For over 30 years, I’ve been watching the trend in our food supply; and the parallel of diseases with gluten consumption from hybridized wheat is scary.

I was in Morocco last year. We were driving down the road going into the hills to look for plants, and I saw wheat on the side of the road and said to the driver, “Pull over; I want to take some pictures of this wheat. I have not seen wheat that tall in a long time.” So he pulled over and I jumped out. I walked over to the field; and lo and behold, it looked like the wheat that I grew up on, nonhybridized wheat. I jumped back in the car and drove down the road to the other field, and it was the dwarf wheat.

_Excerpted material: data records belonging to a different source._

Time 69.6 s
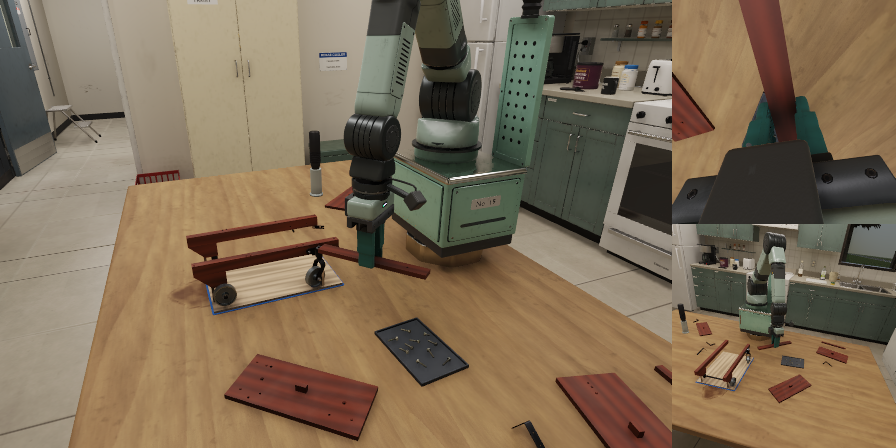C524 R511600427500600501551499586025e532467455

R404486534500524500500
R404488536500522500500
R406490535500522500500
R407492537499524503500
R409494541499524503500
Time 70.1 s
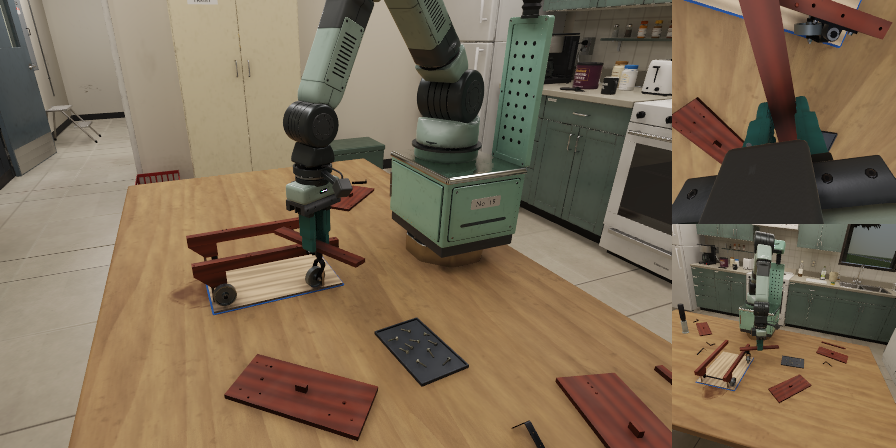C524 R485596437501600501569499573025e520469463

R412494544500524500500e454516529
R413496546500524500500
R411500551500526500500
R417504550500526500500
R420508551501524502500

I asked the agricultural engineer who was with us, “What’s the deal with the tall wheat there and this little short wheat here?” I didn’t want to say anything to him, I just wanted to hear what he had to say.

He said, “The tall wheat over there is our traditional nonhybrid wheat that we grow and eat here in Morocco.”

I said, “Well, what about this dwarf wheat here?”

He said, “Well, we grow that and export it for sale to make money. That’s the American wheat.” Interesting.

Well, here was my next question, “Have you ever heard of celiac disease?”

He said, “What’s that?”

I said, “It’s an inflammation in the gut that causes proliferation and a lot of other inflammation in the body, including pain, digestive problems, and bloating.”

He said, “Oh, we don’t have that in Morocco.”

I didn’t find it in Hunzaland, I didn’t find it in northern Pakistan, and I didn’t find it in Azerbaijan, either.